I think the sentiment is ok, but like you, I think the overall message is completely nonsense. It’s obviously fine to do things you aren’t enjoying as part of a process of to achieve your goals, and that doesn’t need to be about outside validation at all. I’m not very good at design, I don’t too much enjoy the process. Well I do enjoy parts of it when the hyperfocus sets in, but as a whole I don’t enjoy the process. I still do it, not because I care what anyone else will think about the end result but because, I, care about what, I, will think about it.

I’m sure the author is doing some sort of simplification of things. A lot of learning processes aren’t necessarily enjoyable and almost none are enjoyable all the time.

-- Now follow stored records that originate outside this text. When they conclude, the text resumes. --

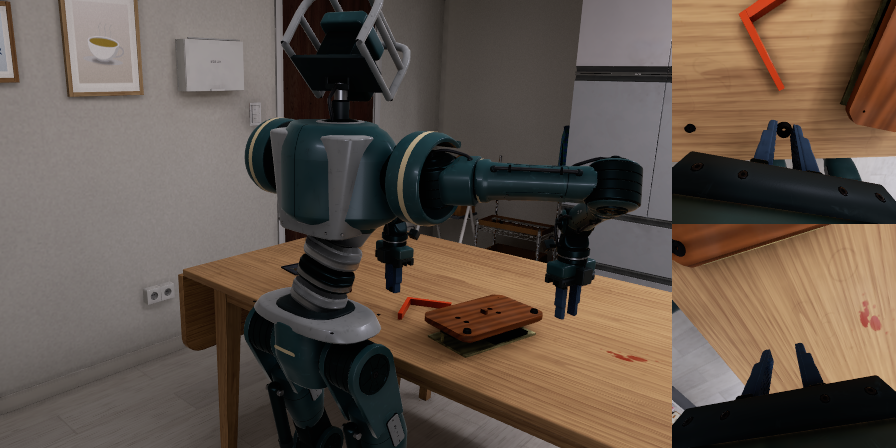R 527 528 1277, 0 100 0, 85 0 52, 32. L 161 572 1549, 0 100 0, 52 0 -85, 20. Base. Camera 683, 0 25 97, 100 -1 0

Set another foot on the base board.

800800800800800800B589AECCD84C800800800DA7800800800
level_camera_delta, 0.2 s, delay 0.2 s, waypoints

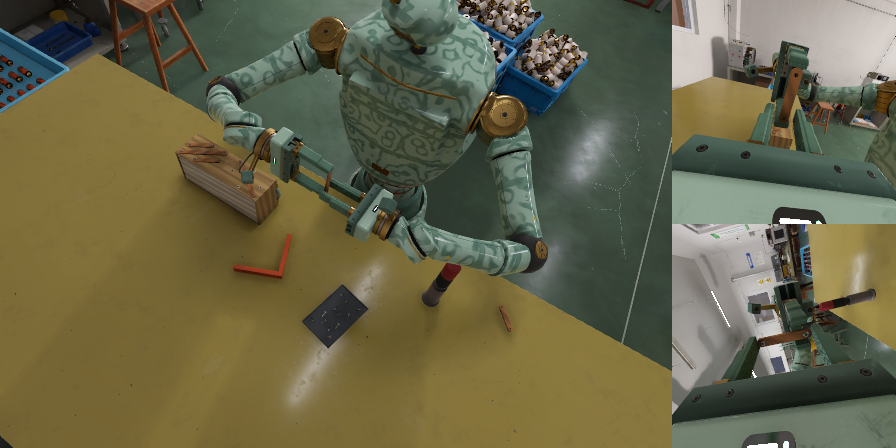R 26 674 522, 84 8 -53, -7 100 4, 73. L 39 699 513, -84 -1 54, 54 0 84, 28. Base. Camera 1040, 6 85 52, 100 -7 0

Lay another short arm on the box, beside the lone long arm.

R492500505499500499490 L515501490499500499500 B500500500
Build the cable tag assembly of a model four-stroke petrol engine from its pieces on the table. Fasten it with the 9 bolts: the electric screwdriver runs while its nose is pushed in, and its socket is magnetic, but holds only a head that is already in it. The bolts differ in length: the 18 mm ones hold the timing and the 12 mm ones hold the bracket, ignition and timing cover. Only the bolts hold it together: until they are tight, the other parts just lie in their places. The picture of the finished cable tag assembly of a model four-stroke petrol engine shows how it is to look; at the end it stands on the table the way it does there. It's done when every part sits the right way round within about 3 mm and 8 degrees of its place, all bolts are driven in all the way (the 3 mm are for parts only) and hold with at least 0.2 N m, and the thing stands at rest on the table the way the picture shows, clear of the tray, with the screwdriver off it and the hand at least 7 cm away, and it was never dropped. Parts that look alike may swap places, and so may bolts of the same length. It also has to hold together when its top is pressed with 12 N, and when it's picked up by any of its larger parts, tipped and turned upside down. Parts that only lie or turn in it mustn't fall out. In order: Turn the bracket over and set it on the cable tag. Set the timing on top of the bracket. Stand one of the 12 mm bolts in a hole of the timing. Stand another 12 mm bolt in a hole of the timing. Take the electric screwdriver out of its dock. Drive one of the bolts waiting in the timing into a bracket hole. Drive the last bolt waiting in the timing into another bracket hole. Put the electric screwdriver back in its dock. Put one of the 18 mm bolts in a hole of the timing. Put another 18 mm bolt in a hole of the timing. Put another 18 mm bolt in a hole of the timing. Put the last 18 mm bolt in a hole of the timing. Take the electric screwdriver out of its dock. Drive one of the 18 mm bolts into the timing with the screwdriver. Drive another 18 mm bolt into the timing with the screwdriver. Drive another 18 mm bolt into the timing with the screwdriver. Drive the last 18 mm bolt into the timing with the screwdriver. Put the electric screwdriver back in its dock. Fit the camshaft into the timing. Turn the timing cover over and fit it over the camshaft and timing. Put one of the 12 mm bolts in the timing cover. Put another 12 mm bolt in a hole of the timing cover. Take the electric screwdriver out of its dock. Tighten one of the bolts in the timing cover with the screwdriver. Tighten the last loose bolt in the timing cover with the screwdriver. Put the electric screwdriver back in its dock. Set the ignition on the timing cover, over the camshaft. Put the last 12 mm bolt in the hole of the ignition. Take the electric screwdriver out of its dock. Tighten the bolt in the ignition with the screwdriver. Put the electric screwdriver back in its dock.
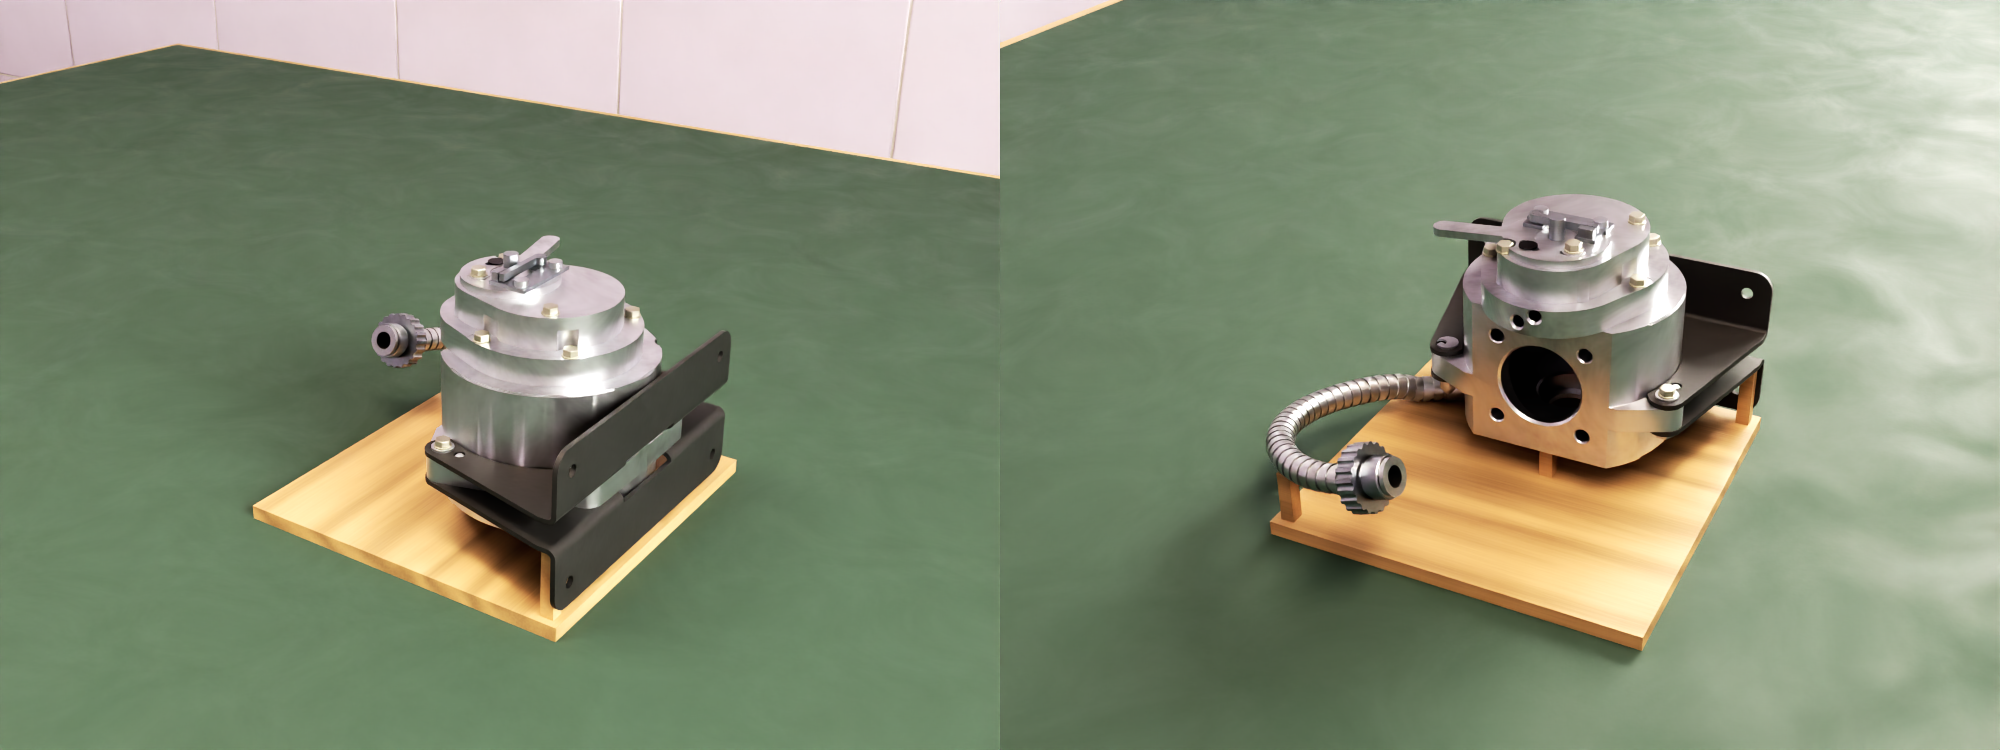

I spend years learning how to airbrush while absolutely hating the process because I wanted to be able to do certain things. Now that I can actually make the stuff I envision I enjoy the process, but sucking at the beginning? Yeah that sucked. Hell, even if your end goal, is, outside validation… go for it!

But I do agree with the whole “life is short, so what you love” sentiment. It’s just that you could put it so much better and less condescending than the author does here.


It might be better to interpret in the context of the subtitle: “Advice for myself around leisure activities.”

If my advice is to myself, I don’t see how it is condescending. It seems by definition that it can’t be. I cannot pretend to be above me.

My summary of the sentiment would be “don’t allow the weight of imagined judgmental eyeballs to steal your joy in trying or pursuing your personal creative endeavour”

There is an irony in the blog now being seen at HN scale and judged.